Intervention de Bernard Émié

Réunion du mercredi 15 février 2023 à 15h30
Commission d'enquête relative aux ingérences politiques, économiques et financières de puissances étrangères-États, organisations, entreprises, groupes d'intérêts, personnes privées-visant à influencer ou corrompre des relais d'opinion, des

Bernard Émié, directeur général de la sécurité extérieure :

Pour ce qui concerne Huawei, mon souci est d'éviter que nous soyons espionnés, c'est-à-dire que les communications françaises remontent directement vers des services étrangers. Dès lors que ce risque est documenté et expliqué clairement, il est possible de convaincre. Nous vivons cependant dans un pays de droit, avec des contrats et des engagements : s'il est possible de stipuler pour l'avenir, il est plus difficile de revenir sur ce qui a été fait précédemment. On peut s'efforcer de poser des digues, mais je ne suis que le patron du service de renseignement extérieur : je reste donc à ma place, où la charge est, du reste, déjà lourde.
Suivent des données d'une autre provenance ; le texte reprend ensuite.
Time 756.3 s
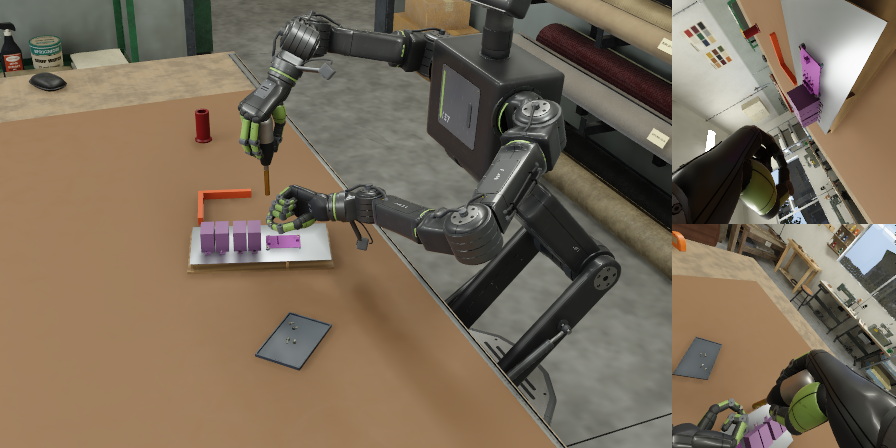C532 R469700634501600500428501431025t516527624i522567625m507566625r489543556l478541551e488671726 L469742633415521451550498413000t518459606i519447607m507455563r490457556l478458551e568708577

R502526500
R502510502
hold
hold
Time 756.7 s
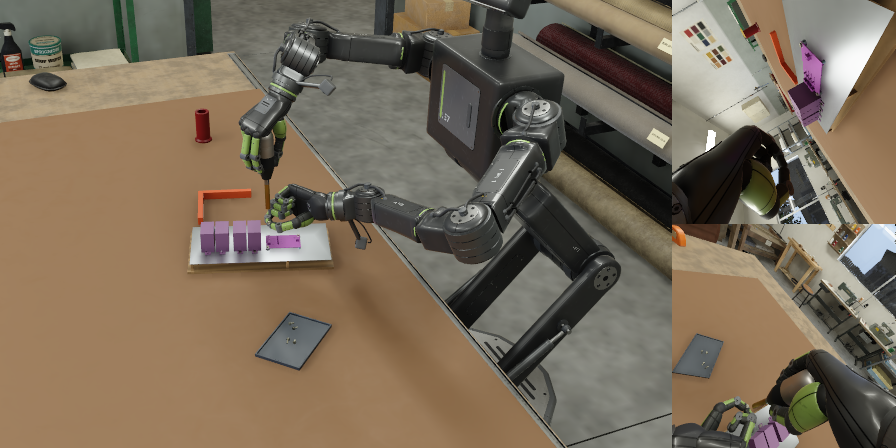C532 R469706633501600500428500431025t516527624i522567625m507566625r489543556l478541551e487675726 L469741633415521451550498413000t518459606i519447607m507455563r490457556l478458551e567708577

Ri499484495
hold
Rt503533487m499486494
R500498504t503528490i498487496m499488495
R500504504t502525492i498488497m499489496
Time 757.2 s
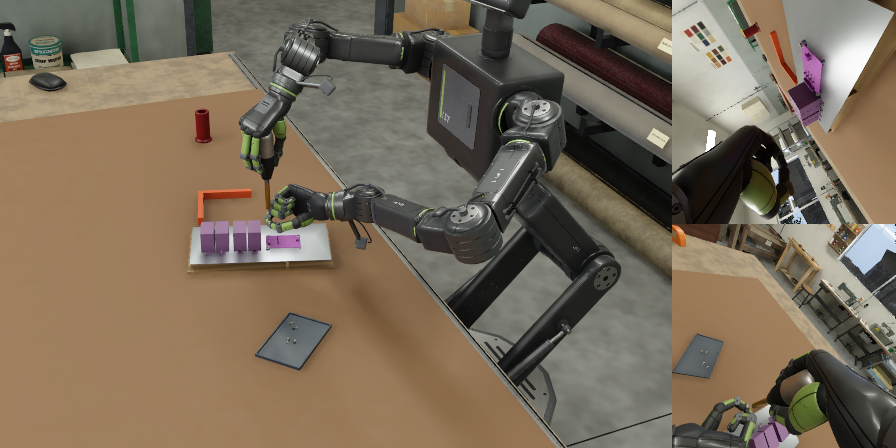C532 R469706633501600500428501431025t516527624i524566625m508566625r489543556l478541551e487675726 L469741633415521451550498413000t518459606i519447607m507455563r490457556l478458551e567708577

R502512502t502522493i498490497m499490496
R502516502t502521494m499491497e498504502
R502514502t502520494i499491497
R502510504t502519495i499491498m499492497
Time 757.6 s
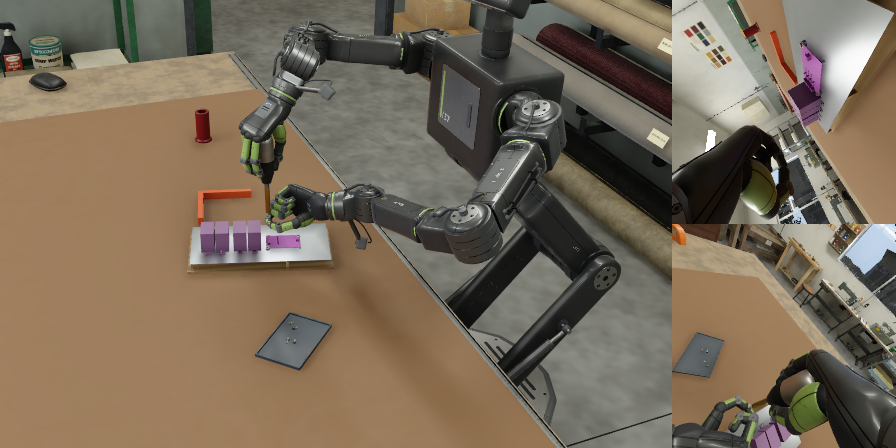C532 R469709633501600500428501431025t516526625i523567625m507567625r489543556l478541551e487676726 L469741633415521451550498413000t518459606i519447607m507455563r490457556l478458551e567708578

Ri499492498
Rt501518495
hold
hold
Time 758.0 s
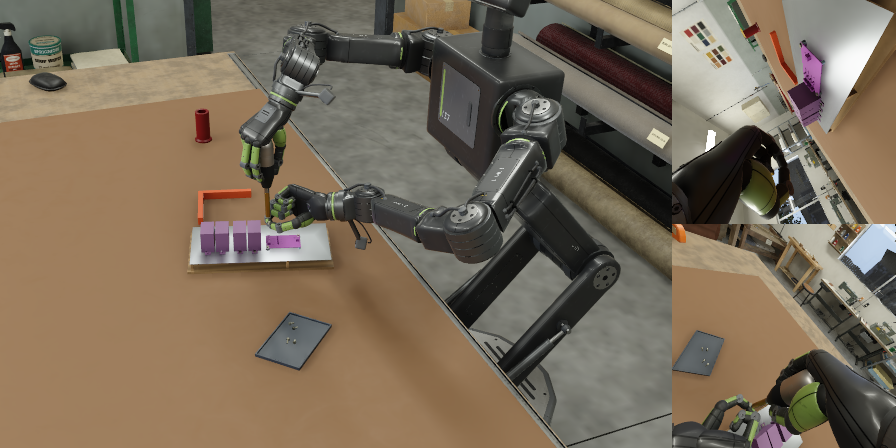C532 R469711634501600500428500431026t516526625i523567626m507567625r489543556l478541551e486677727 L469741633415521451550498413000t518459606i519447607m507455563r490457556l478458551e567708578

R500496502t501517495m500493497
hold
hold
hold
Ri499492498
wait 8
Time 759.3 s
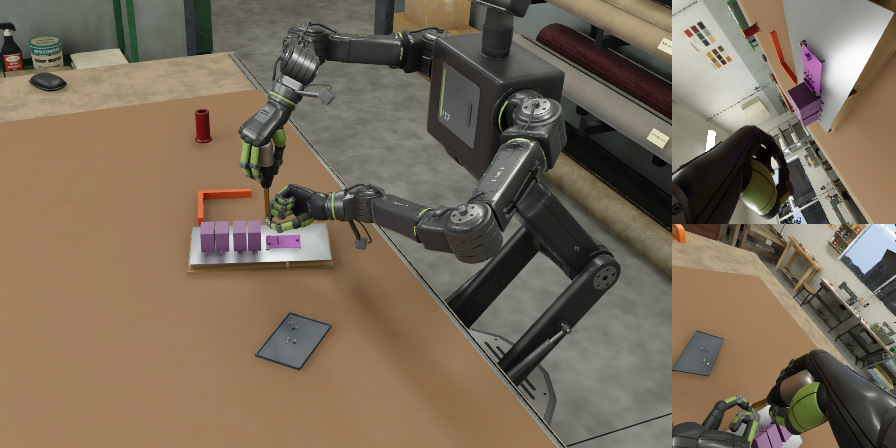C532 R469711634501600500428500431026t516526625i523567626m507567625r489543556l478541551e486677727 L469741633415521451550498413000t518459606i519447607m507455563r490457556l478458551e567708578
Bref nous devons être très vigilants et, le cas échéant, alerter et expliquer, ce qui permet de renforcer les digues.

C'est le sens de l'image, peut-être un peu simpliste, que j'ai employée tout à l'heure en opposant les équipements de télécommunications de Huawei et les cœurs de réseaux, la construction des systèmes de demain : ce sont des choses très différentes. Comme vous l'avez dit, les Américains ont été beaucoup plus catégoriques, certes pour défendre leurs intérêts mais aussi parce qu'ils sont plus intransigeants : songez que seize pays européens ont accepté d'entrer dans un groupe dénommé « 16+1 » dans lequel les Chinois les ont attirés pour tenter de diviser l'Union européenne [N/A1]! Par ailleurs, sur ce sujet, l'action du commissaire Thierry Breton a été digne d'éloges : faute d'avoir les moyens d'interdire, il a donné l'alerte et fait en sorte d'expliquer la situation.

Quant à savoir si nous aurions pu faire plus, ce n'est pas à moi d'en juger, et je ne vous répondrai donc pas. Mon travail était de tirer la sonnette d'alarme et de signaler des situations sensibles aux personnes concernées.

L'opposition entre la souveraineté et l'efficacité est un problème difficile : vaut-il mieux acheter sur étagère le meilleur système ou avoir un système un peu moins bon, mais élaboré en sécurité à l'échelle nationale ? On peut en débattre à l'infini.

Cela me conduit à votre deuxième question, qui porte sur la distinction entre influence et ingérence. Si le citoyen que je suis peut être choqué de certaines méthodes de recrutement par exemple, le chef de la DGSE n'a aucun moyen d'agir, car cela relève d'une appréciation politique. Soit donc il existe des règles – fixées par le législateur, par la structure concernée, comme par la HATVP, par la société concernée – soit il n'en existe pas, auquel cas on ne peut pas reprocher à telle personne d'entrer au conseil d'administration d'une société étrangère. Quant à savoir si c'est moralement bien.